Scammon Crosby & Stubenrauch for appellant.
(1) The testimony was uncontradicted that the appellant sold these notes as the agent of the First National Bank of Fairmont Nebraska, and that the respondents knew this at the time they purchased the notes. The jury, therefore, should have been instructed to find for appellant. Ziegler v. Fallon, 28 Mo.App. 295; Hartzell v. Crumb, 90 Mo. 630; Klosterman v. Tobler, 58 Mo. 290; Mechem on Agency secs. 555, 929; 1 Am. and Eng. Encyclopedia of Law, p. 401; Worthington v. Cowles, 112 Mass. 30; Fleet v. Martin, 7 L. R. Q. B. 126; Fairlee v. Fenton, L. R. 5 Ex. 169. (2) The court erred in giving instruction number 1 of its own motion.
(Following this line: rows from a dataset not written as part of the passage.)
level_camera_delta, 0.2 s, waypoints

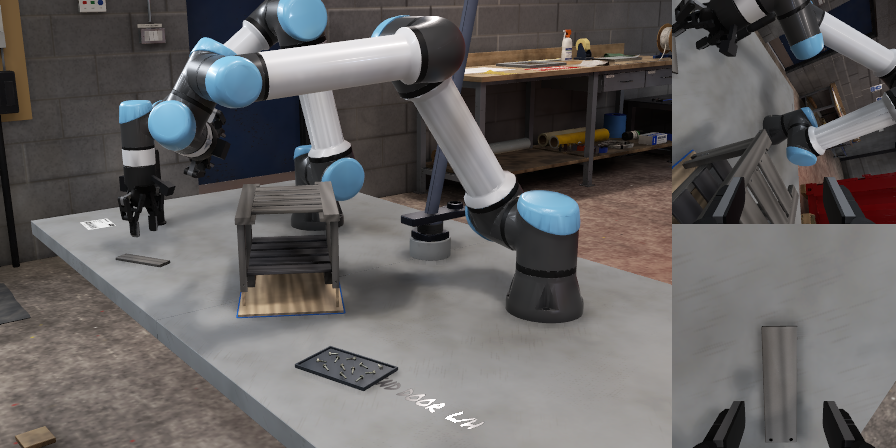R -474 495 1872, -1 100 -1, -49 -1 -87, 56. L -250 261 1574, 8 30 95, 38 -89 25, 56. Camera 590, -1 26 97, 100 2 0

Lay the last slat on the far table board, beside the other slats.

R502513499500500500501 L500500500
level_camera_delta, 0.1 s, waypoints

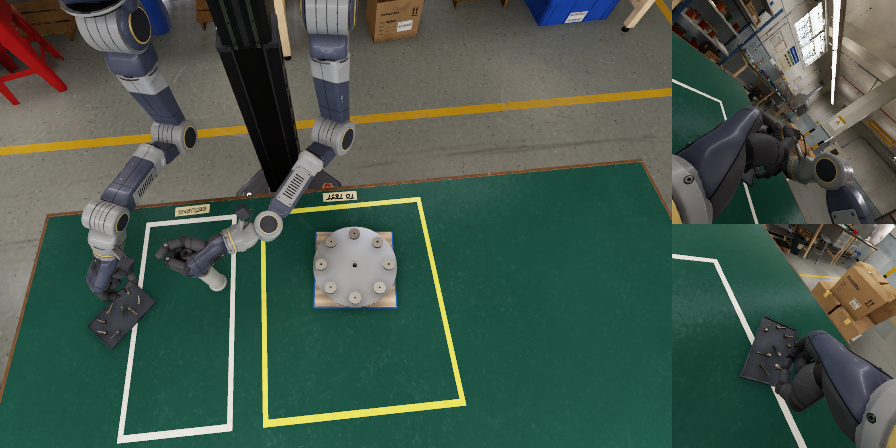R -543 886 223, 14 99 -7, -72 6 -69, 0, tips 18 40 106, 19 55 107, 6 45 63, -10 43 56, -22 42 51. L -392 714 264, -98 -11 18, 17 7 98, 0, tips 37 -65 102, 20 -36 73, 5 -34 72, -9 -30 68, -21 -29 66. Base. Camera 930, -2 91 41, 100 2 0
It ignored entirely the gist of the action, viz., fraudulent intent, or such reckless conduct as was equivalent to a disregard of the rights of others. Dulaney v. Rogers, 64 Mo. 201; Dunn v. White, 63 Mo. 181; Welsh v. Morse, 80 Mo. 568; Redpath v. Lawrence, 42 Mo.App. 101; Anderson v. Pike, 86 Mo. 293; Fenwick v. Bowling, 42 Mo.App. 516; Kountz v. Kaufman, 31 Mo.App. 397; 1 Smith's Leading Cases [6 Am. Ed.], part 1, 284. (3) The court erred in refusing to receive testimony from appellant that several notes of the parties on account of which the suit was brought, before negotiated by the appellant, had been paid promptly at maturity. (4) The testimony of E. L. Martin to the effect that he had paid his note by a conveyance of land, should have been admitted by the court. (5) The court erred in refusing to permit the appellant to show that the bank statement published in its circular was exactly what it purported to be, the thing called statement published by the bank in the newspapers, as immaterial and irrelevant. (6) The court erred in refusing to permit the appellant to show the efforts that he had made, through his agent Bostwick, to ascertain the real standing of the First National Bank of Fairmont, and in refusing to permit the letter of that bank's correspondent at Omaha to be introduced in evidence. Abbott's Trial Evidence, pp. 617-621. Oberlander v. Spiess, 45 N.Y. 175.
Harwood & Meredith and Charles Offutt for respondents.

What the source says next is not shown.